Are you not Lisbeth Salander, the righter of wrongs?
Full disclosure here - I've not seen any of the original Girl films starring Noomi Rapace as Lisbeth Salander. Nor have I seen David Fincher's remake of The Girl With the Dragon Tattoo with Rooney Mara in the role. I haven't even got much knowledge of the late Stieg Larsson's original novels - hell, every reviewer has a few blind-spots, okay? Point is, I can't write as a fan here. I'm only talking about the movie in context of itself. And in those terms at least, it works passably well.
Claire Foy straps on Lisbeth's boots in The Girl in the Spider's Web, a film adapted from David Lagercrantz's continuation of Larsson's stories. The tatted Goth antiheroine is working as a computer hacker for hire, while carrying out acts of nighttime vigilantism on abusive men. (It's good to have a stimulating hobby.) Through her day job she meets Frans Balder (Stephen Merchant), a computer programmer who - Oppenheimer-style - has come to regret the weapons-related tech he created. He employs her to steal it back so that no government can put it to use, but Lisbeth's are not the only eyes on this potentially deadly prize. And the other party may have a link right back to a dark secret from her childhood.
Directed by Fede Alvarez this new Girl is a handsomely made and tightly plotted espionage thriller with action overtones. Its colour palette is blue-grey, emphasising both the grimmer aspects of human nature examined in the story and Sweden's chilly beauty. (Lisbeth's main antagonist stands out on the bleak and sweeping landscapes in primary red.) The deliberate pace builds - accompanied by a rich, electronically-spiked orchestral score - to its sufficiently nail-biting crescendo. And all plot points - Swedish governmental manoeuvring, a US National Security agent's snooping, the investigations of Lisbeth's old journalist friend Mikael Blomqvist (Sverrir Gudnason) - knit together by the end. It's a point seriously in the movie's favour, following the catastrophe that was last year's The Snowman; solid storytelling, never less than engaging.
Foy has a good old stab at the lead character too, immersing herself in a role far flung from Elizabeth II (Brit TV's royal phenomenon The Crown) or stoic astronaut's wife Janet Armstrong (First Man). This woman has range. Her physicality and demeanour are both transformed as she commits to the taciturn complexities of Salander, not least in an early sequence where she proves her vigilante credentials beyond all doubt. It's not ultimately as visceral a performance as say that of Charlize Theron in Atomic Blonde - something betrayed in a few irritatingly choppy hand-to-hand combat sequences - but this is still an impressive transformation, helping sell the story's more outlandish aspects.
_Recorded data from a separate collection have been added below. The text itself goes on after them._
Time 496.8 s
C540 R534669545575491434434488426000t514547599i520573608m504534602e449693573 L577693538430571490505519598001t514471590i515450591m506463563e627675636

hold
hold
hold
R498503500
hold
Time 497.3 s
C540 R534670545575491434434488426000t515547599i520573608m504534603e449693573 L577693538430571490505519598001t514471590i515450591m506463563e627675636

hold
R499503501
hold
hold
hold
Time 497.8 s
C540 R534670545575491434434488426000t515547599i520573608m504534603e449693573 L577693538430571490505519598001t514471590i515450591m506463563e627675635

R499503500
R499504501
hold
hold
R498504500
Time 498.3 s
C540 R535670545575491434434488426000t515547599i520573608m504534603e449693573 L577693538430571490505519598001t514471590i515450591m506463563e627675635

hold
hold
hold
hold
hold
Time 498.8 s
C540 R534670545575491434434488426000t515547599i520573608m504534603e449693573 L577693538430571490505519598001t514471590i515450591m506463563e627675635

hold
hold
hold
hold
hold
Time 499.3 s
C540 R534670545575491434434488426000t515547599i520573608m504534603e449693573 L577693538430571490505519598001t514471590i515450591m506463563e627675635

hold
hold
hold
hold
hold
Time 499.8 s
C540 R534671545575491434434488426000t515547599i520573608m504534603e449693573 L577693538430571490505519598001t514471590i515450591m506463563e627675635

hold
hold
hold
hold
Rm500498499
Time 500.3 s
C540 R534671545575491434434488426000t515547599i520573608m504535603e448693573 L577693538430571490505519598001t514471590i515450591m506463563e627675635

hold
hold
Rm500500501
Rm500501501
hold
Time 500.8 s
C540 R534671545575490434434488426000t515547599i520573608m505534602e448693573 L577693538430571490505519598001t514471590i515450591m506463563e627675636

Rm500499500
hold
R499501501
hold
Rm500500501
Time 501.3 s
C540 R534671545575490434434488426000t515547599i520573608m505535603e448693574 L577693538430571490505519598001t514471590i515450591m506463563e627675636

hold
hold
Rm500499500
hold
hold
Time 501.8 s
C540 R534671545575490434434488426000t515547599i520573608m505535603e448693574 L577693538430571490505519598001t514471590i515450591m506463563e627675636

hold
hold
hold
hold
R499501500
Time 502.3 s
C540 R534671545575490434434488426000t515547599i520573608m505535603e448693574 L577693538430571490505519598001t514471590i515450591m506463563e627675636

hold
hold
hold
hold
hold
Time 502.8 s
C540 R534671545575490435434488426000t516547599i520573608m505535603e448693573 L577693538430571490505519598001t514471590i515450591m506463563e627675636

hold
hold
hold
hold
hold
Still, as confessed, I'm not a Salander aficionado, which no doubt explains the more lukewarm reaction to the film by Larssen enthusiasts. This sleek film doesn't, they assure me, match up to the original Swedish-language trilogy, nor does it plumb those movies' pitch darkness, despite the underlying theme of abuse and its terrible consequences. This much I will question - the wisdom of creating all-new backstory for a well-established protagonist. It's always problematic tinkering with the continuity of a long-running franchise - just look at Jason Bourne. Or the new Fantastic Beasts. Don't mess too much with the earlier films' legacy, that seems to be the lesson.
Spider's Web is full of comfortably familiar spy tropes and political double-cross, while the attempts of Lisbeth and her nemesis to out-manoeuvre each other play like a deadly chess match. As to its worth in terms of the Larsson legacy, others must be the judge of that. For me it was a smart and well-executed ride, and a perfectly engrossing stand-alone adventure that didn't seem to compromise its enigmatic lead. Maybe I'll reevaluate once I've seen the originals...
Gut Reaction: A sufficiently high level of enjoyment for me to think 'I'm really enjoying this'. Although some of the more twisted elements did chill me.
Where Are the Women?: Female protagonist and antagonist playing that scary game of metaphorical chess. Very 2018.
Ed's Verdict: 7/10. Whether or not this is classic Girl, it's a solid genre pic and a decent night out. And that's all I have to say.